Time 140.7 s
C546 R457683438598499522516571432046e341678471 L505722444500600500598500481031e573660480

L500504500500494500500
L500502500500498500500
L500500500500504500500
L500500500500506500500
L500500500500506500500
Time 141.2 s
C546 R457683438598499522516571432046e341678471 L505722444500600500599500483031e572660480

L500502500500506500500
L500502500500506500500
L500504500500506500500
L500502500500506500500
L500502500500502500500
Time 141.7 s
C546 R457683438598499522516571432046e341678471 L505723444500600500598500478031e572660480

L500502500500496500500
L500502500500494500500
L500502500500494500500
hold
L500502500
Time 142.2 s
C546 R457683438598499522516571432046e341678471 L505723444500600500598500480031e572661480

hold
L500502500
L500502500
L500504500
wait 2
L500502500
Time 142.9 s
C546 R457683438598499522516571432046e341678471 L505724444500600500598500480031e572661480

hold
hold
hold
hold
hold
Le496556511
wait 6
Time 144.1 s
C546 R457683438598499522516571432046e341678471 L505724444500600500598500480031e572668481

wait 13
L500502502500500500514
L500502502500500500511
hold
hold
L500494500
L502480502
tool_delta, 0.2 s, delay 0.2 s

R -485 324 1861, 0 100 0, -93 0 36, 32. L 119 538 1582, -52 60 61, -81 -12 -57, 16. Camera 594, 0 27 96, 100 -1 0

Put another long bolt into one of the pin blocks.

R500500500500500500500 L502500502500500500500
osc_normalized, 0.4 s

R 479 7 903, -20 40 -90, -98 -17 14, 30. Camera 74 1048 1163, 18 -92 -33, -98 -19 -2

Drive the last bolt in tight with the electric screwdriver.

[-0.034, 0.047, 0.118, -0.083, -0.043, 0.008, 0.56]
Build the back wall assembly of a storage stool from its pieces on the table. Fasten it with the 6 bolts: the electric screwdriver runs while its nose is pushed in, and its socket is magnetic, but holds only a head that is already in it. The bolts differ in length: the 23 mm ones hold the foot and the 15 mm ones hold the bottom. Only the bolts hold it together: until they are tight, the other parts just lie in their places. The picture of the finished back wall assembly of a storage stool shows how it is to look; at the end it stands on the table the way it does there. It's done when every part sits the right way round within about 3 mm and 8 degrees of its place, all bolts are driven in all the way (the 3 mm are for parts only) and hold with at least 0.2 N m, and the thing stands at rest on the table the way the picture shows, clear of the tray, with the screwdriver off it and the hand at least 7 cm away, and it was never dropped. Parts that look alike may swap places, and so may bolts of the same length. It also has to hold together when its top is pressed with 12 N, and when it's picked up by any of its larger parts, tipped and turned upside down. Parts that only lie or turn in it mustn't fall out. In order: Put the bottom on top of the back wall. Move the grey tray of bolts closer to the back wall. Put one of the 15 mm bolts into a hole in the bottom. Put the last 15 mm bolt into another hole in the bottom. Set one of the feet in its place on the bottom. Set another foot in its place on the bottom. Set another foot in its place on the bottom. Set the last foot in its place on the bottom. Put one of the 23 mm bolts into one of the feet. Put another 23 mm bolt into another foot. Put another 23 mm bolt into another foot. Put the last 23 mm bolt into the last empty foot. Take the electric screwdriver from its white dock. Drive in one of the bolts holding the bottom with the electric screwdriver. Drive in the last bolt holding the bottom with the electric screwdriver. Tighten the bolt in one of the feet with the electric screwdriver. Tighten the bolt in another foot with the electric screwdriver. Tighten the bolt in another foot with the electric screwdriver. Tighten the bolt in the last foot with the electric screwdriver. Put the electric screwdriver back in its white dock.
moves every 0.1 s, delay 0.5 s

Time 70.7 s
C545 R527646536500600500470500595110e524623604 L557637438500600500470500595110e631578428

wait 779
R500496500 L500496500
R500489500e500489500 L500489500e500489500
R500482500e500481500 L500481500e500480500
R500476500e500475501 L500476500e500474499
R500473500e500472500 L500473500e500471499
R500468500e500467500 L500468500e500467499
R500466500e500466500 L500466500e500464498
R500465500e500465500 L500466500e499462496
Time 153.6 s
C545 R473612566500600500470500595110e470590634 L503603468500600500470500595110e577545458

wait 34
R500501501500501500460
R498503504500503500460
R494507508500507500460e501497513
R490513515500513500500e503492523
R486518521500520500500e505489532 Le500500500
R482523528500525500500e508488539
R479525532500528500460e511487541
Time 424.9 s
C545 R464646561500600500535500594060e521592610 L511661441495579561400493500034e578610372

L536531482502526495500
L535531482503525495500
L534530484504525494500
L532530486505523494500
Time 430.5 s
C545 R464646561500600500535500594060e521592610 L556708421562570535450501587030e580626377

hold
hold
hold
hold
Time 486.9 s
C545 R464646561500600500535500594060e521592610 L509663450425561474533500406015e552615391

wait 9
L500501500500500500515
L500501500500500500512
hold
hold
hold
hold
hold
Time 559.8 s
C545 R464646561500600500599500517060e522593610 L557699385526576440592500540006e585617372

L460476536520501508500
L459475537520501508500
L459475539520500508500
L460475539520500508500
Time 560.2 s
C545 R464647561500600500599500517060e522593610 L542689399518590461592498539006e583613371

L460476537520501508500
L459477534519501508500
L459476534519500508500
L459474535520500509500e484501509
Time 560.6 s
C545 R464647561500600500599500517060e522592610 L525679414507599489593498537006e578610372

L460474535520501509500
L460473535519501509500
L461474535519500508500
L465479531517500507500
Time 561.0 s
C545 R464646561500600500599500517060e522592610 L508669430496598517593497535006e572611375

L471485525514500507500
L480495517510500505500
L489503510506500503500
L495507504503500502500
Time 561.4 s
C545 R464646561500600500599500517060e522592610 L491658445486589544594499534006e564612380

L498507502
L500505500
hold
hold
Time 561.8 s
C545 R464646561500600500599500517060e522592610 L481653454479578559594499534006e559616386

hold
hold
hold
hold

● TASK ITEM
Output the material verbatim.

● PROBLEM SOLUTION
Time 140.7 s
C546 R457683438598499522516571432046e341678471 L505722444500600500598500481031e573660480

L500504500500494500500
L500502500500498500500
L500500500500504500500
L500500500500506500500
L500500500500506500500
Time 141.2 s
C546 R457683438598499522516571432046e341678471 L505722444500600500599500483031e572660480

L500502500500506500500
L500502500500506500500
L500504500500506500500
L500502500500506500500
L500502500500502500500
Time 141.7 s
C546 R457683438598499522516571432046e341678471 L505723444500600500598500478031e572660480

L500502500500496500500
L500502500500494500500
L500502500500494500500
hold
L500502500
Time 142.2 s
C546 R457683438598499522516571432046e341678471 L505723444500600500598500480031e572661480

hold
L500502500
L500502500
L500504500
wait 2
L500502500
Time 142.9 s
C546 R457683438598499522516571432046e341678471 L505724444500600500598500480031e572661480

hold
hold
hold
hold
hold
Le496556511
wait 6
Time 144.1 s
C546 R457683438598499522516571432046e341678471 L505724444500600500598500480031e572668481

wait 13
L500502502500500500514
L500502502500500500511
hold
hold
L500494500
L502480502
tool_delta, 0.2 s, delay 0.2 s

R -485 324 1861, 0 100 0, -93 0 36, 32. L 119 538 1582, -52 60 61, -81 -12 -57, 16. Camera 594, 0 27 96, 100 -1 0

Put another long bolt into one of the pin blocks.

R500500500500500500500 L502500502500500500500
osc_normalized, 0.4 s

R 479 7 903, -20 40 -90, -98 -17 14, 30. Camera 74 1048 1163, 18 -92 -33, -98 -19 -2

Drive the last bolt in tight with the electric screwdriver.

[-0.034, 0.047, 0.118, -0.083, -0.043, 0.008, 0.56]
Build the back wall assembly of a storage stool from its pieces on the table. Fasten it with the 6 bolts: the electric screwdriver runs while its nose is pushed in, and its socket is magnetic, but holds only a head that is already in it. The bolts differ in length: the 23 mm ones hold the foot and the 15 mm ones hold the bottom. Only the bolts hold it together: until they are tight, the other parts just lie in their places. The picture of the finished back wall assembly of a storage stool shows how it is to look; at the end it stands on the table the way it does there. It's done when every part sits the right way round within about 3 mm and 8 degrees of its place, all bolts are driven in all the way (the 3 mm are for parts only) and hold with at least 0.2 N m, and the thing stands at rest on the table the way the picture shows, clear of the tray, with the screwdriver off it and the hand at least 7 cm away, and it was never dropped. Parts that look alike may swap places, and so may bolts of the same length. It also has to hold together when its top is pressed with 12 N, and when it's picked up by any of its larger parts, tipped and turned upside down. Parts that only lie or turn in it mustn't fall out. In order: Put the bottom on top of the back wall. Move the grey tray of bolts closer to the back wall. Put one of the 15 mm bolts into a hole in the bottom. Put the last 15 mm bolt into another hole in the bottom. Set one of the feet in its place on the bottom. Set another foot in its place on the bottom. Set another foot in its place on the bottom. Set the last foot in its place on the bottom. Put one of the 23 mm bolts into one of the feet. Put another 23 mm bolt into another foot. Put another 23 mm bolt into another foot. Put the last 23 mm bolt into the last empty foot. Take the electric screwdriver from its white dock. Drive in one of the bolts holding the bottom with the electric screwdriver. Drive in the last bolt holding the bottom with the electric screwdriver. Tighten the bolt in one of the feet with the electric screwdriver. Tighten the bolt in another foot with the electric screwdriver. Tighten the bolt in another foot with the electric screwdriver. Tighten the bolt in the last foot with the electric screwdriver. Put the electric screwdriver back in its white dock.
moves every 0.1 s, delay 0.5 s

Time 70.7 s
C545 R527646536500600500470500595110e524623604 L557637438500600500470500595110e631578428

wait 779
R500496500 L500496500
R500489500e500489500 L500489500e500489500
R500482500e500481500 L500481500e500480500
R500476500e500475501 L500476500e500474499
R500473500e500472500 L500473500e500471499
R500468500e500467500 L500468500e500467499
R500466500e500466500 L500466500e500464498
R500465500e500465500 L500466500e499462496
Time 153.6 s
C545 R473612566500600500470500595110e470590634 L503603468500600500470500595110e577545458

wait 34
R500501501500501500460
R498503504500503500460
R494507508500507500460e501497513
R490513515500513500500e503492523
R486518521500520500500e505489532 Le500500500
R482523528500525500500e508488539
R479525532500528500460e511487541
Time 424.9 s
C545 R464646561500600500535500594060e521592610 L511661441495579561400493500034e578610372

L536531482502526495500
L535531482503525495500
L534530484504525494500
L532530486505523494500
Time 430.5 s
C545 R464646561500600500535500594060e521592610 L556708421562570535450501587030e580626377

hold
hold
hold
hold
Time 486.9 s
C545 R464646561500600500535500594060e521592610 L509663450425561474533500406015e552615391

wait 9
L500501500500500500515
L500501500500500500512
hold
hold
hold
hold
hold
Time 559.8 s
C545 R464646561500600500599500517060e522593610 L557699385526576440592500540006e585617372

L460476536520501508500
L459475537520501508500
L459475539520500508500
L460475539520500508500
Time 560.2 s
C545 R464647561500600500599500517060e522593610 L542689399518590461592498539006e583613371

L460476537520501508500
L459477534519501508500
L459476534519500508500
L459474535520500509500e484501509
Time 560.6 s
C545 R464647561500600500599500517060e522592610 L525679414507599489593498537006e578610372

L460474535520501509500
L460473535519501509500
L461474535519500508500
L465479531517500507500
Time 561.0 s
C545 R464646561500600500599500517060e522592610 L508669430496598517593497535006e572611375

L471485525514500507500
L480495517510500505500
L489503510506500503500
L495507504503500502500
Time 561.4 s
C545 R464646561500600500599500517060e522592610 L491658445486589544594499534006e564612380

L498507502
L500505500
hold
hold
Time 561.8 s
C545 R464646561500600500599500517060e522592610 L481653454479578559594499534006e559616386

hold
hold
hold
hold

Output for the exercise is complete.